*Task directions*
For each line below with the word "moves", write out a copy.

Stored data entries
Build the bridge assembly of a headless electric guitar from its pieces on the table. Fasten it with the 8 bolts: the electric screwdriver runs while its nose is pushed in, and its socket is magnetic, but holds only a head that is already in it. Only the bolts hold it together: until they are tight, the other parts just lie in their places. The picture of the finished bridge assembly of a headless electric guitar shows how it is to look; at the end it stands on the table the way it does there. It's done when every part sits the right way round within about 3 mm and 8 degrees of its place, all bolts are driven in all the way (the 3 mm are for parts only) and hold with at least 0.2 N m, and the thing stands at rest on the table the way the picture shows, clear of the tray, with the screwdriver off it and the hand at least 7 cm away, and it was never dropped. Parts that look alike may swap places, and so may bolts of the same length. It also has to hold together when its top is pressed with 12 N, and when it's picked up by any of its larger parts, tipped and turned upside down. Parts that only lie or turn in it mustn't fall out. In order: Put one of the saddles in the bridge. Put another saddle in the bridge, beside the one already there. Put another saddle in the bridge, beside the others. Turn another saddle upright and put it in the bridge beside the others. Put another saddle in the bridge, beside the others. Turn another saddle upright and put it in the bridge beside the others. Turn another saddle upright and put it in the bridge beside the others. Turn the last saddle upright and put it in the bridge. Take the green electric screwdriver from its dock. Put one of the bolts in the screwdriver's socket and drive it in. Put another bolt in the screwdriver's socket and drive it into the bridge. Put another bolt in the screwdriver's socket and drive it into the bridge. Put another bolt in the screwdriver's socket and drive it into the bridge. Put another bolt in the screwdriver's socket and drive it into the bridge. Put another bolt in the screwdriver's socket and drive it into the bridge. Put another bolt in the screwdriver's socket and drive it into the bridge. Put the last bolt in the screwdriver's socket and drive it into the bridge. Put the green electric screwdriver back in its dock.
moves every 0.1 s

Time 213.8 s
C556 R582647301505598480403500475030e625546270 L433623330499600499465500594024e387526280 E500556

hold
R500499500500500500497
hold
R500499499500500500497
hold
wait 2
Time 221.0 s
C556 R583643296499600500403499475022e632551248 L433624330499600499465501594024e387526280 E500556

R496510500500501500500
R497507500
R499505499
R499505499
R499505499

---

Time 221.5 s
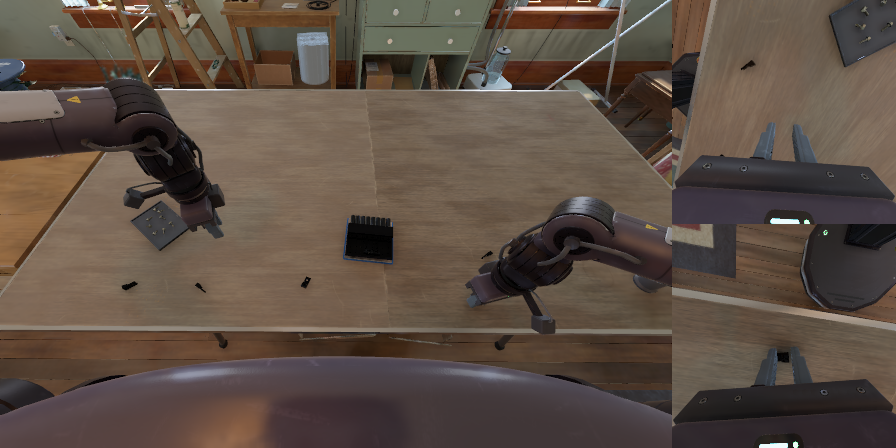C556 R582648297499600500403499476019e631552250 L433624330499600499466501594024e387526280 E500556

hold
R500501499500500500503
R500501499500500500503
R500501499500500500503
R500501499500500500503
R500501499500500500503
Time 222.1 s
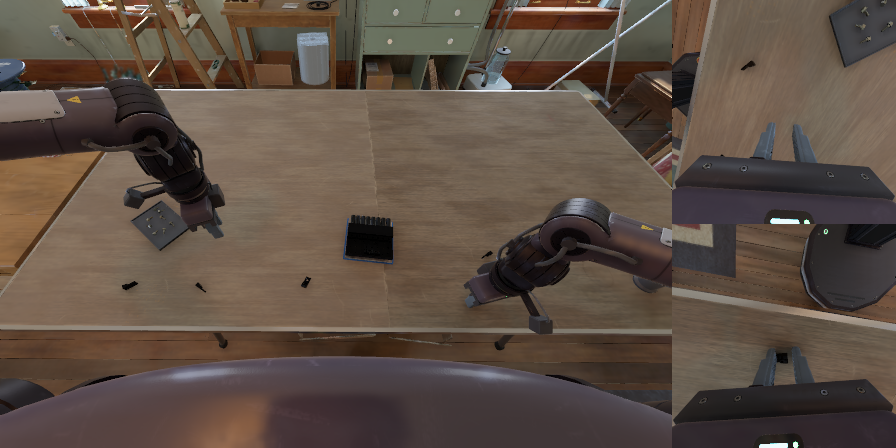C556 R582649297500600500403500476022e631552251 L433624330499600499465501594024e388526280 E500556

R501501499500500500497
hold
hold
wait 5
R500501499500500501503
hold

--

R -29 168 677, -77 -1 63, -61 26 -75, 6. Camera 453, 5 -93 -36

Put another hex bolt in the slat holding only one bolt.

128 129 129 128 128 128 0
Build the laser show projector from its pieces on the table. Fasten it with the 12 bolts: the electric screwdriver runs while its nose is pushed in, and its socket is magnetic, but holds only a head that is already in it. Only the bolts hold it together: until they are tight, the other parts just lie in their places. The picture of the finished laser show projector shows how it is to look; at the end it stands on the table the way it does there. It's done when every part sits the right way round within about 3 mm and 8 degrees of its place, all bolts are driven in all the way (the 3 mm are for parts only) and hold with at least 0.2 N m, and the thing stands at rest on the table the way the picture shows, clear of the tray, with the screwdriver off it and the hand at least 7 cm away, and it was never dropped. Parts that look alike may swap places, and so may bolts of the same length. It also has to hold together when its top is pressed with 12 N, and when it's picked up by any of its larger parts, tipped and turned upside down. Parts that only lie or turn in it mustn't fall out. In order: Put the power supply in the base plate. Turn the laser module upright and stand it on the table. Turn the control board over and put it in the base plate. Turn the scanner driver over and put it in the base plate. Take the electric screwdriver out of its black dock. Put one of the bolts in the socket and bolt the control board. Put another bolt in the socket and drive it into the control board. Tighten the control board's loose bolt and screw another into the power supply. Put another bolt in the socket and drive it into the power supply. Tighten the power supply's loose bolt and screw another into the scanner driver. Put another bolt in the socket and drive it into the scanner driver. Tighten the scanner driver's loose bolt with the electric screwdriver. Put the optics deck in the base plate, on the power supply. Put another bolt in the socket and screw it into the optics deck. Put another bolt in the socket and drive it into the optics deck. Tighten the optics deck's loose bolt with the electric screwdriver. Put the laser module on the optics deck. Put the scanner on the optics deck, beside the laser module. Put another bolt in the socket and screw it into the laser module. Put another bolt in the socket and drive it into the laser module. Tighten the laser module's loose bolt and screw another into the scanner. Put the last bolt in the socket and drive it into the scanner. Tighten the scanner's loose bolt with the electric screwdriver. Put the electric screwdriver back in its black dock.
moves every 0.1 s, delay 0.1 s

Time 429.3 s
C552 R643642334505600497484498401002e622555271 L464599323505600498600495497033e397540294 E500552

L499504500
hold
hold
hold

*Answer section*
moves every 0.1 s
moves every 0.1 s, delay 0.1 s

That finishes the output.